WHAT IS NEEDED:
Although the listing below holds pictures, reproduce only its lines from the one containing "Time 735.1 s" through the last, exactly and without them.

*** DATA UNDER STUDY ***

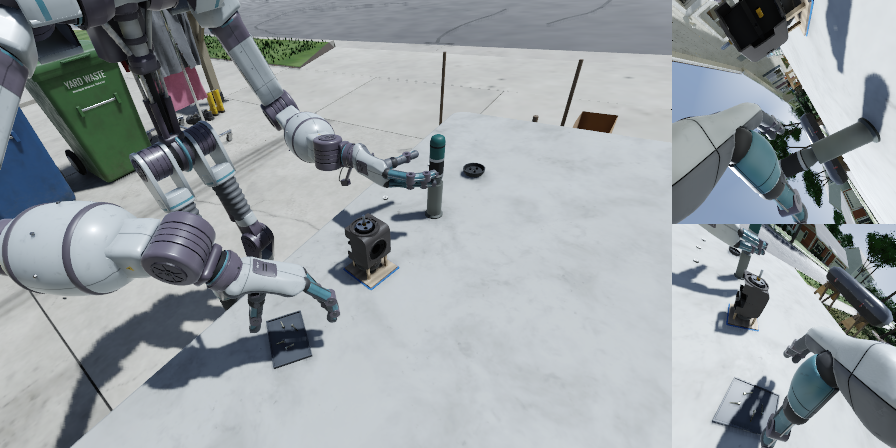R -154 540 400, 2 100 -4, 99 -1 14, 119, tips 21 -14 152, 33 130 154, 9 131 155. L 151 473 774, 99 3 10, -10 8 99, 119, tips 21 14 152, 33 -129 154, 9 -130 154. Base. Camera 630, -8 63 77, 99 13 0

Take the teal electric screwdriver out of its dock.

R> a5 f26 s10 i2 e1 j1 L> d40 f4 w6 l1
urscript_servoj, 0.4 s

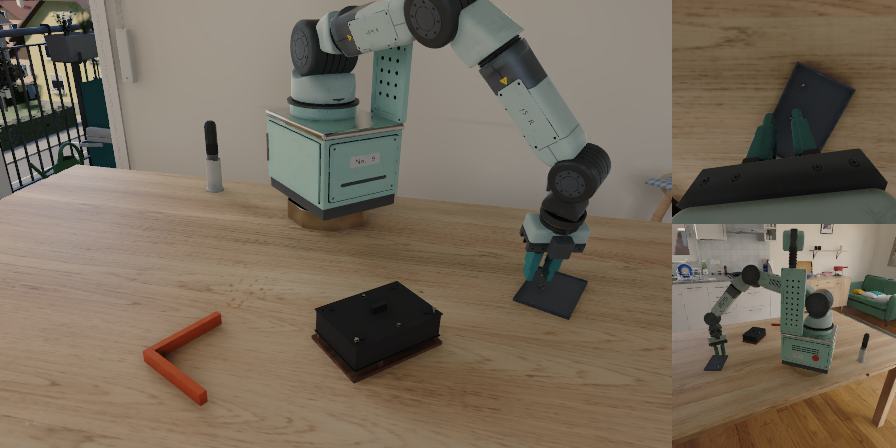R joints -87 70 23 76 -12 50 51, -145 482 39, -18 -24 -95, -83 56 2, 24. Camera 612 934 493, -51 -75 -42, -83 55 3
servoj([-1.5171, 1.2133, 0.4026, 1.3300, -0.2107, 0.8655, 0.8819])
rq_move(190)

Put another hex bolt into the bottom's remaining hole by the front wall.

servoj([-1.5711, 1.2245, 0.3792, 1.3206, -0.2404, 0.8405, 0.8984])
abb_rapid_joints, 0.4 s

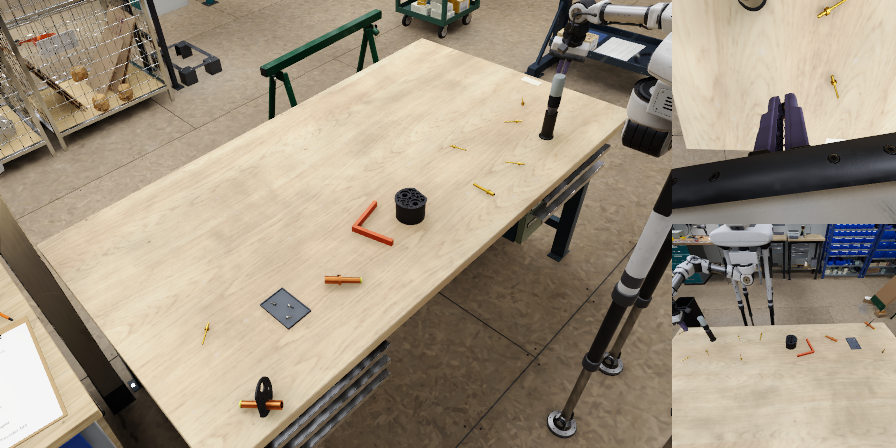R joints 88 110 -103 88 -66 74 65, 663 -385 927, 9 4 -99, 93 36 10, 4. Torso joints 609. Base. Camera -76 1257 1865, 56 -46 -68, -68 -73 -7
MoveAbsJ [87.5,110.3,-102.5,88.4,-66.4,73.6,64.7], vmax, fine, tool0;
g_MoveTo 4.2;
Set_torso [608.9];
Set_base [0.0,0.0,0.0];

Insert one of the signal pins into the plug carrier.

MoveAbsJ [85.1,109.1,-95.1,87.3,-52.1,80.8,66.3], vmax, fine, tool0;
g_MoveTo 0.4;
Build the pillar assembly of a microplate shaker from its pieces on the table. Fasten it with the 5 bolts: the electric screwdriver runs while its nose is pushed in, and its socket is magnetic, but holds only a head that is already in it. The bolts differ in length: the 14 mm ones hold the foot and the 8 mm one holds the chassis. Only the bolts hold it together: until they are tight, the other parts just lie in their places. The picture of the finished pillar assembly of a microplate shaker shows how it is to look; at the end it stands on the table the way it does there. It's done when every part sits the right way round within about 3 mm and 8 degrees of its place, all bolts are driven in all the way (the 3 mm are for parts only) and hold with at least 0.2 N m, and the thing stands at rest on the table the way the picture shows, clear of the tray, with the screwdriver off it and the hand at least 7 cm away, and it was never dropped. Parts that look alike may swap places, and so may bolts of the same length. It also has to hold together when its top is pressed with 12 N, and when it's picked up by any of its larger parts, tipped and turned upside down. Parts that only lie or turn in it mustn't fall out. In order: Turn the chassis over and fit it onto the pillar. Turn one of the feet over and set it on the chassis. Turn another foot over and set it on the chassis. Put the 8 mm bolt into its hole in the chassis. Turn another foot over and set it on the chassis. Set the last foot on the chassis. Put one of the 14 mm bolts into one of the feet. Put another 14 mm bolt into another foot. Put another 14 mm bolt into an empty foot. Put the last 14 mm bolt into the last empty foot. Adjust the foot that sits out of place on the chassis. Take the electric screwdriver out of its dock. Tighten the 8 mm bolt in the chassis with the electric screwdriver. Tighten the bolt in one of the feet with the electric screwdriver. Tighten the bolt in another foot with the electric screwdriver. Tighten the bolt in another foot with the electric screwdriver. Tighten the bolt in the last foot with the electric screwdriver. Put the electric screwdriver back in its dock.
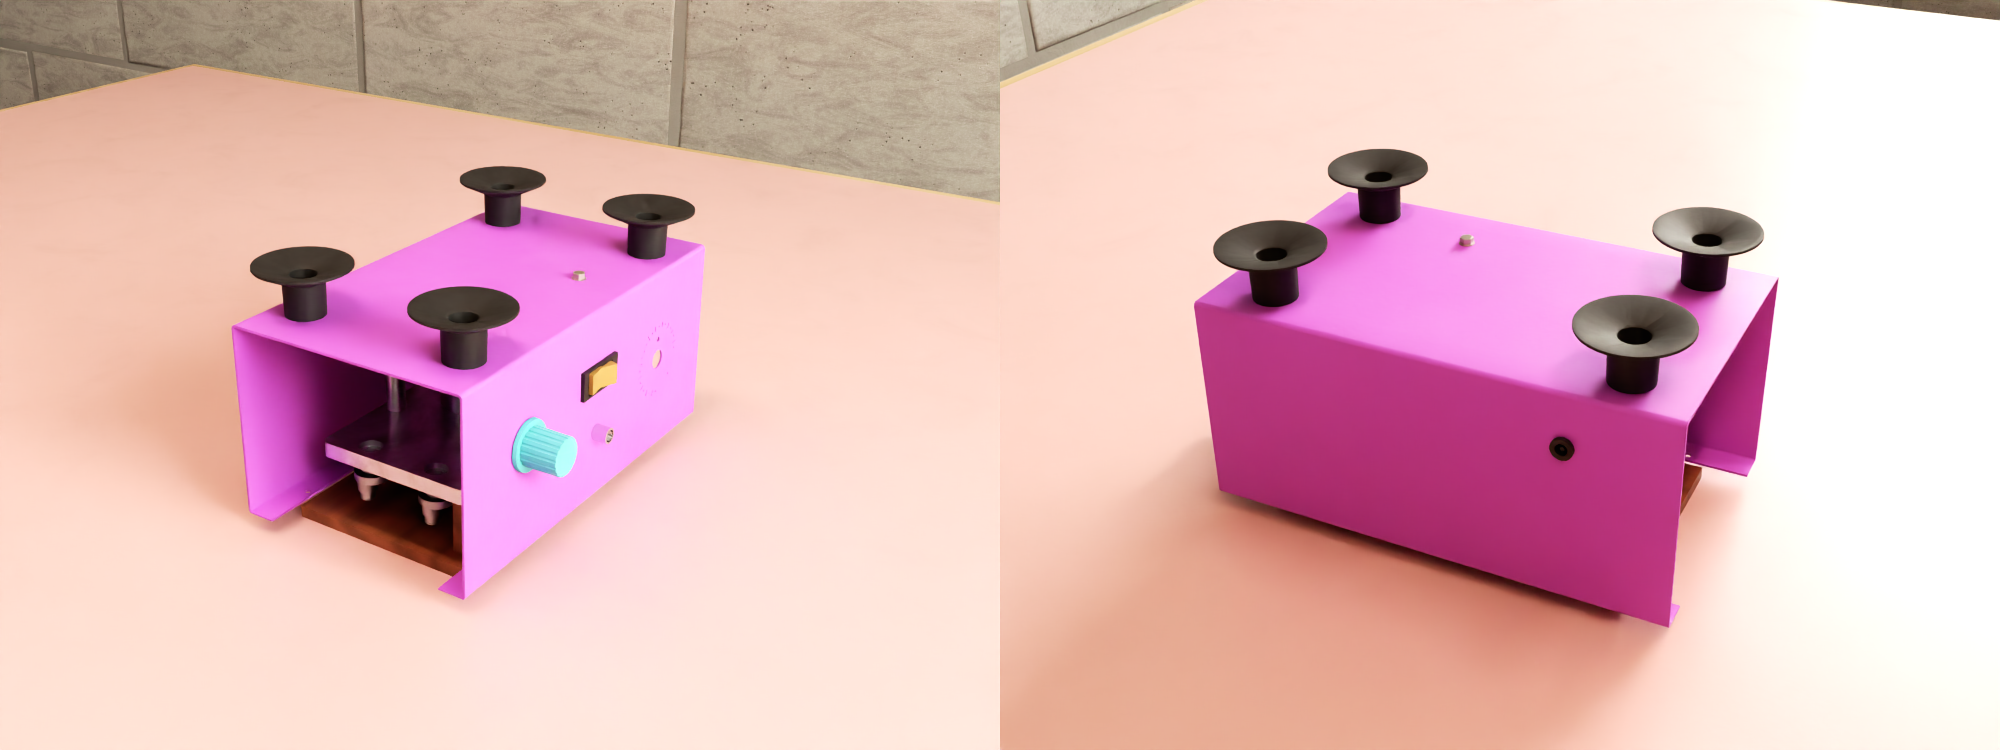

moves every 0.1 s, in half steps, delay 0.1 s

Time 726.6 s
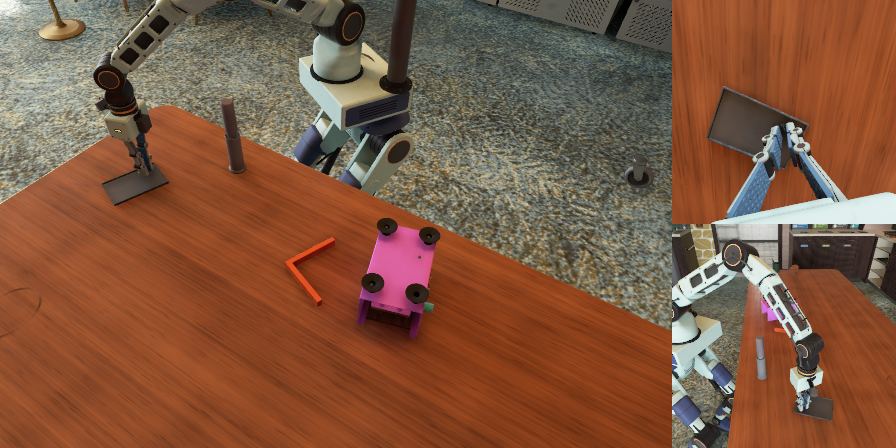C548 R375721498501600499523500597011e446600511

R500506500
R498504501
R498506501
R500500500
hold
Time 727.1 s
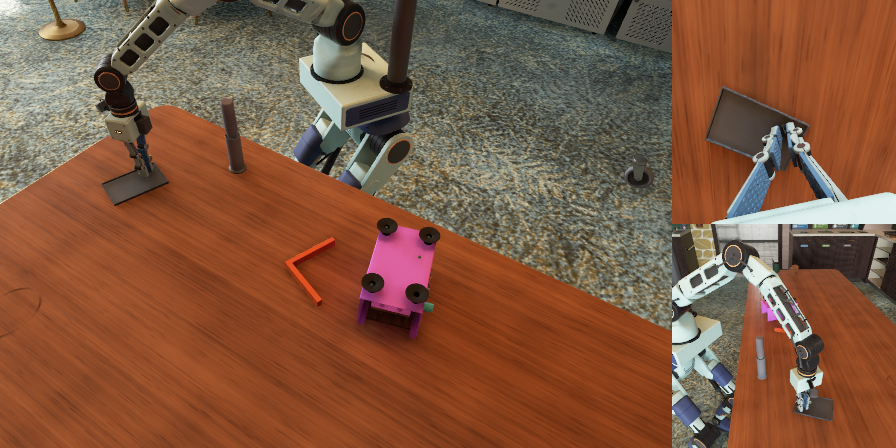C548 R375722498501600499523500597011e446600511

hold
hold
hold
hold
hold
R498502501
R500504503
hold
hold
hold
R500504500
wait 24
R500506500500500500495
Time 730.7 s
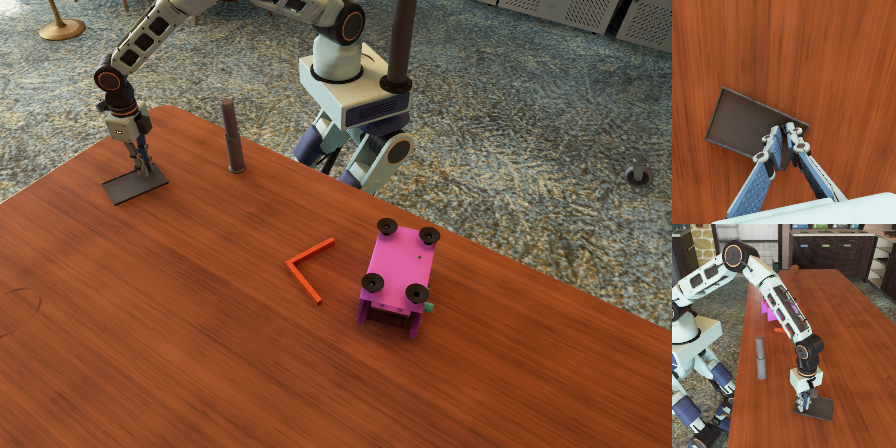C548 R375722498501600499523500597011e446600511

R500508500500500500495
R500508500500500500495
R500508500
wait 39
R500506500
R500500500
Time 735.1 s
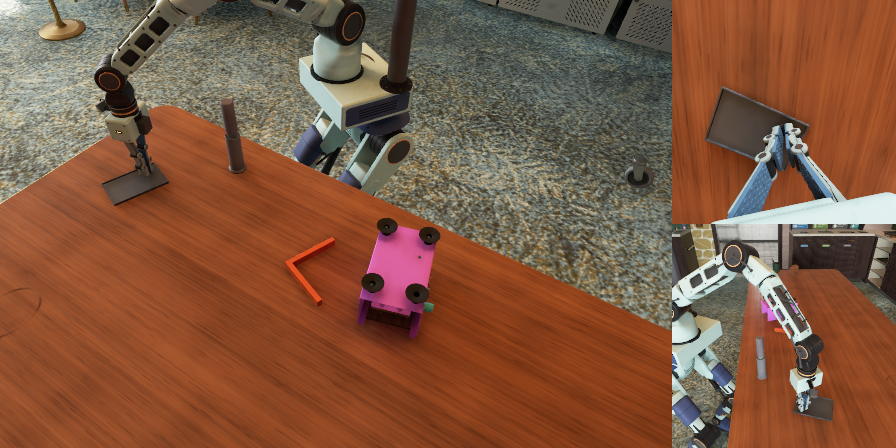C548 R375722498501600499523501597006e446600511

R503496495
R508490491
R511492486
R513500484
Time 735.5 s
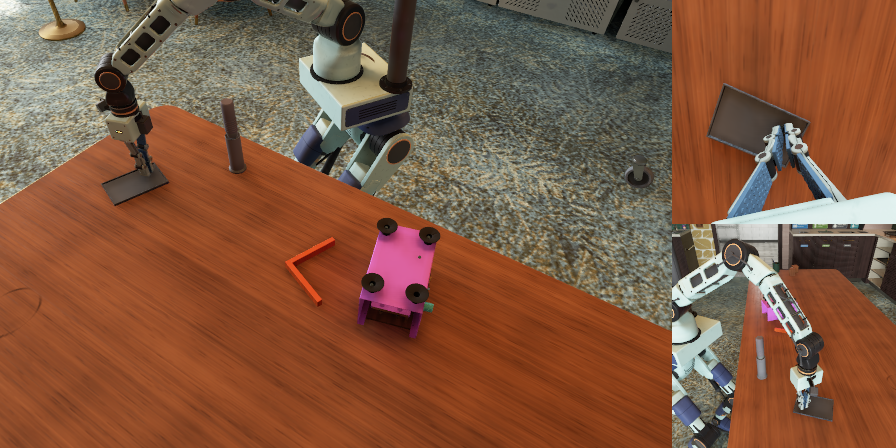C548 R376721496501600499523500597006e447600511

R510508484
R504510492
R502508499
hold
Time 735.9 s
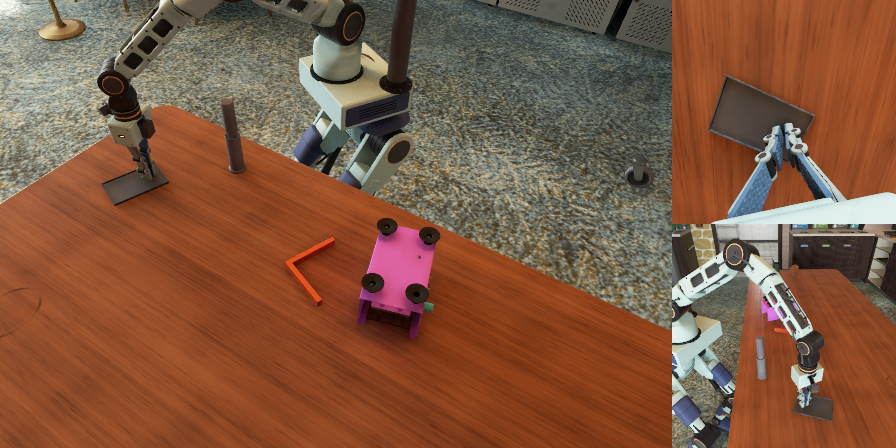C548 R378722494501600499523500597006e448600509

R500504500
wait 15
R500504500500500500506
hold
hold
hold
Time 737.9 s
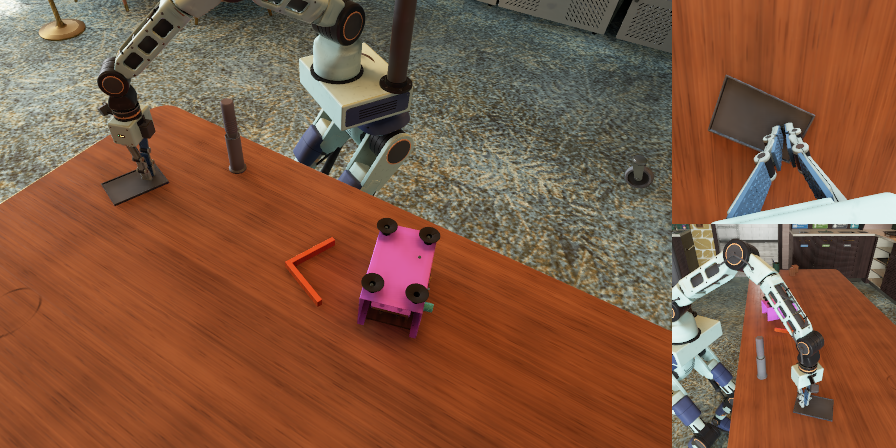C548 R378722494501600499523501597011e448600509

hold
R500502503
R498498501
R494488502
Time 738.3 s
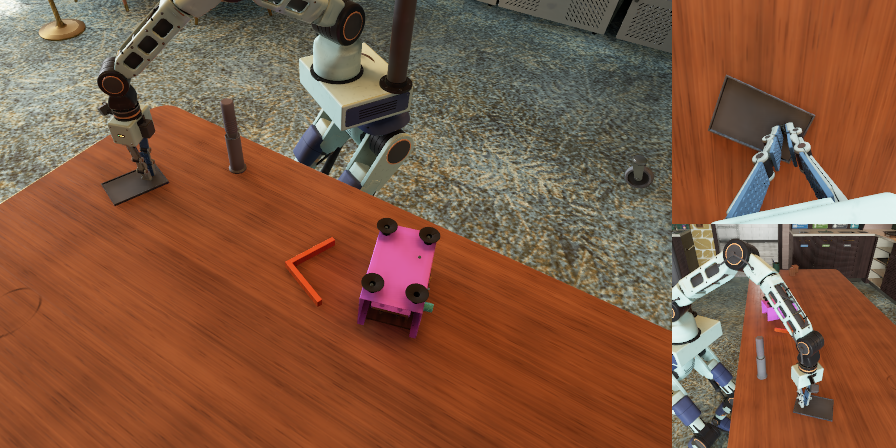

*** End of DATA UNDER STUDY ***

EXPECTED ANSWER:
Time 735.1 s
C548 R375722498501600499523501597006e446600511

R503496495
R508490491
R511492486
R513500484
Time 735.5 s
C548 R376721496501600499523500597006e447600511

R510508484
R504510492
R502508499
hold
Time 735.9 s
C548 R378722494501600499523500597006e448600509

R500504500
wait 15
R500504500500500500506
hold
hold
hold
Time 737.9 s
C548 R378722494501600499523501597011e448600509

hold
R500502503
R498498501
R494488502
Time 738.3 s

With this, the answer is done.